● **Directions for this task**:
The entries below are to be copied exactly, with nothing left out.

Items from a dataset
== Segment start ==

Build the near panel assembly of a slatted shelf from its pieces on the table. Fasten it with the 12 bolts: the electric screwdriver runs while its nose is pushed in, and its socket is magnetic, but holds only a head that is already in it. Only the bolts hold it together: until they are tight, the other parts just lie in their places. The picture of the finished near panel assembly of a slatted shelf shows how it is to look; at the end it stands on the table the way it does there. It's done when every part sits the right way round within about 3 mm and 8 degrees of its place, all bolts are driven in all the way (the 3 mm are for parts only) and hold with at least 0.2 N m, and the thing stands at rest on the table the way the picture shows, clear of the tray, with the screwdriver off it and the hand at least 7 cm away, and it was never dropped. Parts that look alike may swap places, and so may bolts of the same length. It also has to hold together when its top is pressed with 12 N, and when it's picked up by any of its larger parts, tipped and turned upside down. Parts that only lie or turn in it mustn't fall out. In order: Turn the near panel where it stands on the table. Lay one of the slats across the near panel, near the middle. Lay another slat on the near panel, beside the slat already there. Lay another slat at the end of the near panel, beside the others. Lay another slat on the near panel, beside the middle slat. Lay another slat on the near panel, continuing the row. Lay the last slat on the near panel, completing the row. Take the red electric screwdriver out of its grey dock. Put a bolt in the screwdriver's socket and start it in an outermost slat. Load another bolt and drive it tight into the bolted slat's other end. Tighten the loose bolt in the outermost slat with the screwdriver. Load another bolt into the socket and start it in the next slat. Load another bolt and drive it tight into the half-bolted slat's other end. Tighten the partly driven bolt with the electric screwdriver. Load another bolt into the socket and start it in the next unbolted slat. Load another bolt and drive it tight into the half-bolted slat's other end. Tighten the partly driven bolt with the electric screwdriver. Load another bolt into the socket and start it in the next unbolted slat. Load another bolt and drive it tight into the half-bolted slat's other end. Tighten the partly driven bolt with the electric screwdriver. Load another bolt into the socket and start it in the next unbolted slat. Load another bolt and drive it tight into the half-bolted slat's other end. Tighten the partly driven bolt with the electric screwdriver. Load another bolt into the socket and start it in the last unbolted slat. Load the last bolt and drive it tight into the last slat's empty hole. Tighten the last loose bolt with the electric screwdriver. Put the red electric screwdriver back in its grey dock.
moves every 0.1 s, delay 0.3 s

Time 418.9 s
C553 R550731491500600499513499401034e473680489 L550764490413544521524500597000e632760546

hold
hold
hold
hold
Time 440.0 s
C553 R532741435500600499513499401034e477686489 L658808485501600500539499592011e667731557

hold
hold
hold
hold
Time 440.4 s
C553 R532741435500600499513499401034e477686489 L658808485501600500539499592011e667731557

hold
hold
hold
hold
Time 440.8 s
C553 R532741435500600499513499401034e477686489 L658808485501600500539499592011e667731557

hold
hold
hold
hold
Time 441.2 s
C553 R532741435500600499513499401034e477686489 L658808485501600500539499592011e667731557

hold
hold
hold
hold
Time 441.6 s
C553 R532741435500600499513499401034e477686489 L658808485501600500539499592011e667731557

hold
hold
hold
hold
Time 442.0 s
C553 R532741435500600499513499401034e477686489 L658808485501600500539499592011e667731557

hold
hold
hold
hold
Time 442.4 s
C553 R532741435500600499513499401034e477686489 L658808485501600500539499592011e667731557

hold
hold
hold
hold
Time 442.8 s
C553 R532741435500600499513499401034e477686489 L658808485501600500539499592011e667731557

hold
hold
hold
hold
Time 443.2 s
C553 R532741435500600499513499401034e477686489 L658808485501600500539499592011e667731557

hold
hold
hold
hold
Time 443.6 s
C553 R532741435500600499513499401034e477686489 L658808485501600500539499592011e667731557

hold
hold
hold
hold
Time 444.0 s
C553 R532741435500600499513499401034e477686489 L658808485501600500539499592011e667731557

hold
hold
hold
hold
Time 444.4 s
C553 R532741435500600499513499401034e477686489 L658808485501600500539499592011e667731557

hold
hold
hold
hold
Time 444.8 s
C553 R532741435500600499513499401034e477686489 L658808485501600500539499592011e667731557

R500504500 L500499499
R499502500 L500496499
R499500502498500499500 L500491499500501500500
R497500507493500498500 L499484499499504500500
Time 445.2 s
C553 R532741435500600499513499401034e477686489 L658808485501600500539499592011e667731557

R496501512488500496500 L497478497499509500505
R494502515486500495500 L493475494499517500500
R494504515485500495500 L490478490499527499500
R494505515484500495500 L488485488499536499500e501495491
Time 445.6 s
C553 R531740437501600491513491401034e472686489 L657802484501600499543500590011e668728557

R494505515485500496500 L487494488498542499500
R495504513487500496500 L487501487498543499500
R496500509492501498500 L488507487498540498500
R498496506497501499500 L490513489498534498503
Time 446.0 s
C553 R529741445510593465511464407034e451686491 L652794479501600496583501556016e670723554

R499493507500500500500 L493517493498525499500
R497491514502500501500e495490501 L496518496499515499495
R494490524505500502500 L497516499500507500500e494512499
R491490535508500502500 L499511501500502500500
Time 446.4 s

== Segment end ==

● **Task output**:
Build the near panel assembly of a slatted shelf from its pieces on the table. Fasten it with the 12 bolts: the electric screwdriver runs while its nose is pushed in, and its socket is magnetic, but holds only a head that is already in it. Only the bolts hold it together: until they are tight, the other parts just lie in their places. The picture of the finished near panel assembly of a slatted shelf shows how it is to look; at the end it stands on the table the way it does there. It's done when every part sits the right way round within about 3 mm and 8 degrees of its place, all bolts are driven in all the way (the 3 mm are for parts only) and hold with at least 0.2 N m, and the thing stands at rest on the table the way the picture shows, clear of the tray, with the screwdriver off it and the hand at least 7 cm away, and it was never dropped. Parts that look alike may swap places, and so may bolts of the same length. It also has to hold together when its top is pressed with 12 N, and when it's picked up by any of its larger parts, tipped and turned upside down. Parts that only lie or turn in it mustn't fall out. In order: Turn the near panel where it stands on the table. Lay one of the slats across the near panel, near the middle. Lay another slat on the near panel, beside the slat already there. Lay another slat at the end of the near panel, beside the others. Lay another slat on the near panel, beside the middle slat. Lay another slat on the near panel, continuing the row. Lay the last slat on the near panel, completing the row. Take the red electric screwdriver out of its grey dock. Put a bolt in the screwdriver's socket and start it in an outermost slat. Load another bolt and drive it tight into the bolted slat's other end. Tighten the loose bolt in the outermost slat with the screwdriver. Load another bolt into the socket and start it in the next slat. Load another bolt and drive it tight into the half-bolted slat's other end. Tighten the partly driven bolt with the electric screwdriver. Load another bolt into the socket and start it in the next unbolted slat. Load another bolt and drive it tight into the half-bolted slat's other end. Tighten the partly driven bolt with the electric screwdriver. Load another bolt into the socket and start it in the next unbolted slat. Load another bolt and drive it tight into the half-bolted slat's other end. Tighten the partly driven bolt with the electric screwdriver. Load another bolt into the socket and start it in the next unbolted slat. Load another bolt and drive it tight into the half-bolted slat's other end. Tighten the partly driven bolt with the electric screwdriver. Load another bolt into the socket and start it in the last unbolted slat. Load the last bolt and drive it tight into the last slat's empty hole. Tighten the last loose bolt with the electric screwdriver. Put the red electric screwdriver back in its grey dock.
moves every 0.1 s, delay 0.3 s

Time 418.9 s
C553 R550731491500600499513499401034e473680489 L550764490413544521524500597000e632760546

hold
hold
hold
hold
Time 440.0 s
C553 R532741435500600499513499401034e477686489 L658808485501600500539499592011e667731557

hold
hold
hold
hold
Time 440.4 s
C553 R532741435500600499513499401034e477686489 L658808485501600500539499592011e667731557

hold
hold
hold
hold
Time 440.8 s
C553 R532741435500600499513499401034e477686489 L658808485501600500539499592011e667731557

hold
hold
hold
hold
Time 441.2 s
C553 R532741435500600499513499401034e477686489 L658808485501600500539499592011e667731557

hold
hold
hold
hold
Time 441.6 s
C553 R532741435500600499513499401034e477686489 L658808485501600500539499592011e667731557

hold
hold
hold
hold
Time 442.0 s
C553 R532741435500600499513499401034e477686489 L658808485501600500539499592011e667731557

hold
hold
hold
hold
Time 442.4 s
C553 R532741435500600499513499401034e477686489 L658808485501600500539499592011e667731557

hold
hold
hold
hold
Time 442.8 s
C553 R532741435500600499513499401034e477686489 L658808485501600500539499592011e667731557

hold
hold
hold
hold
Time 443.2 s
C553 R532741435500600499513499401034e477686489 L658808485501600500539499592011e667731557

hold
hold
hold
hold
Time 443.6 s
C553 R532741435500600499513499401034e477686489 L658808485501600500539499592011e667731557

hold
hold
hold
hold
Time 444.0 s
C553 R532741435500600499513499401034e477686489 L658808485501600500539499592011e667731557

hold
hold
hold
hold
Time 444.4 s
C553 R532741435500600499513499401034e477686489 L658808485501600500539499592011e667731557

hold
hold
hold
hold
Time 444.8 s
C553 R532741435500600499513499401034e477686489 L658808485501600500539499592011e667731557

R500504500 L500499499
R499502500 L500496499
R499500502498500499500 L500491499500501500500
R497500507493500498500 L499484499499504500500
Time 445.2 s
C553 R532741435500600499513499401034e477686489 L658808485501600500539499592011e667731557

R496501512488500496500 L497478497499509500505
R494502515486500495500 L493475494499517500500
R494504515485500495500 L490478490499527499500
R494505515484500495500 L488485488499536499500e501495491
Time 445.6 s
C553 R531740437501600491513491401034e472686489 L657802484501600499543500590011e668728557

R494505515485500496500 L487494488498542499500
R495504513487500496500 L487501487498543499500
R496500509492501498500 L488507487498540498500
R498496506497501499500 L490513489498534498503
Time 446.0 s
C553 R529741445510593465511464407034e451686491 L652794479501600496583501556016e670723554

R499493507500500500500 L493517493498525499500
R497491514502500501500e495490501 L496518496499515499495
R494490524505500502500 L497516499500507500500e494512499
R491490535508500502500 L499511501500502500500
Time 446.4 s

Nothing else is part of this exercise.